Russia's president has urged Europe's security body to pressure Georgia to "drastically" change its course in dealing with regional disputes.
Few of the returnees seemed happy to be back in Georgia
In a letter to the Organisation for Security and Co-operation in Europe (OSCE), Vladimir Putin said Georgia wanted to resolve issues by force.
It follows Russia's deportation of about 130 Georgians, amid a worsening diplomatic row between the two states.
Tensions have escalated since Georgia detained four suspected Russian spies.
The four - all military officers - were released to the OSCE on Monday, but Russia has imposed a series of punishing measures against Georgia, including a crackdown on illegal Georgian immigrants.
In his letter, Mr Putin accused the authorities in Tbilisi of planning to solve the conflicts between Russia and Georgia over the two troubled Georgian regions of Abkhazia and South Ossetia by force.
The president said the OSCE should concentrate on encouraging the Georgian leadership to "drastically change its course".

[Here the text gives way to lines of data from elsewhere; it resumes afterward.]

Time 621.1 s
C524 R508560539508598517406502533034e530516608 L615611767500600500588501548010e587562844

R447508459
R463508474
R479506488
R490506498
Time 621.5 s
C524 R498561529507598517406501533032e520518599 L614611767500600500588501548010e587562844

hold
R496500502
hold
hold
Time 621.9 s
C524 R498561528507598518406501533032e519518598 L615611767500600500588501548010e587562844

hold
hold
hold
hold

He went on to say that what he called the irresponsibility of the Georgian authorities could no longer "be ignored" by the international community.
Mr Putin reacted furiously to the officers' detention on 27 September, which at the time he called an "act of state terrorism with hostage-taking".

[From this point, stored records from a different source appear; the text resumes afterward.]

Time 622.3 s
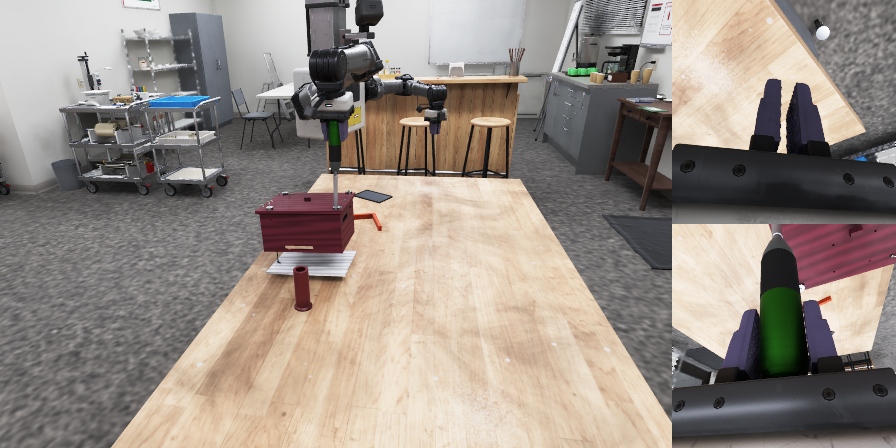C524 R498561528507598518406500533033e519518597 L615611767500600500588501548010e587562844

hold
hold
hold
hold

In the latest reprisal, the deportees were flown back to Georgia on board a Russian cargo plane on Friday.
They were rounded up in police raids over the past few days and accused of immigration offences, according to media reports.

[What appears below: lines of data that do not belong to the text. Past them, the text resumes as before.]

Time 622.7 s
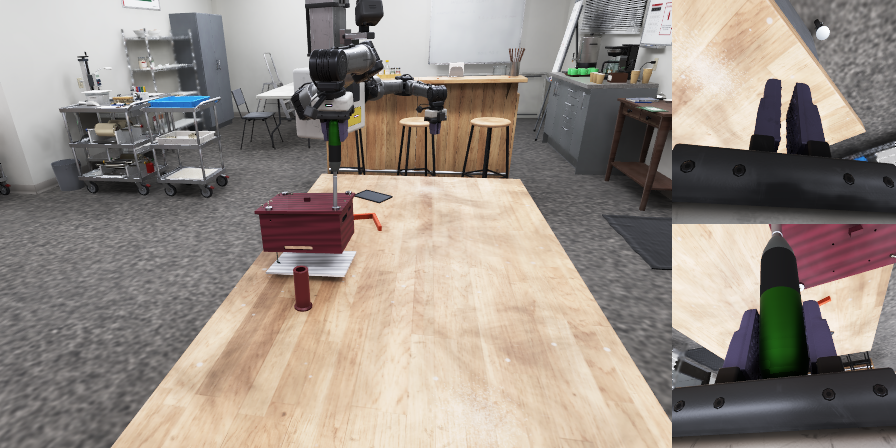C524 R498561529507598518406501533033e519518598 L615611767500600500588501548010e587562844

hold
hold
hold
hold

One of the deportees told Georgian television her passport had expired but another said his documents were in order.
The BBC's Matthew Collin at Tbilisi airport said the deportees walked down the ramp from the huge Russian cargo plane carrying whatever possessions they managed to bring with them.
Few seemed happy to be back in Georgia, although one woman knelt down and kissed the ground, he said.
Meanwhile a Russian plane took more Russians out of Georgia, which Moscow says is now unsafe for its citizens.
Last week, some 100 Russian officials and their families in Georgia were ordered by Moscow to return to Russia.
Estimates vary but it is believed that at least one million Georgians live in Russia. Many Georgian families depend on the remittances they send home.
Moscow police have also asked schools to draw up lists of pupils with Georgian surnames as part of their search for illegal immigrants, Russian media reported.
Alexander Gavrilov, a spokesman for the Moscow education department, said some schools had received the request, which he criticised.
But a Russian interior ministry spokesman said no such request had been made.
Tensions between Moscow and Tbilisi have grown since the early 1990s, with Tbilisi accusing Moscow of supporting separatists in Abkhazia and South Ossetia.
Russia has accused Georgia of pursuing an anti-Russian foreign policy in seeking closer relations with the West and Nato.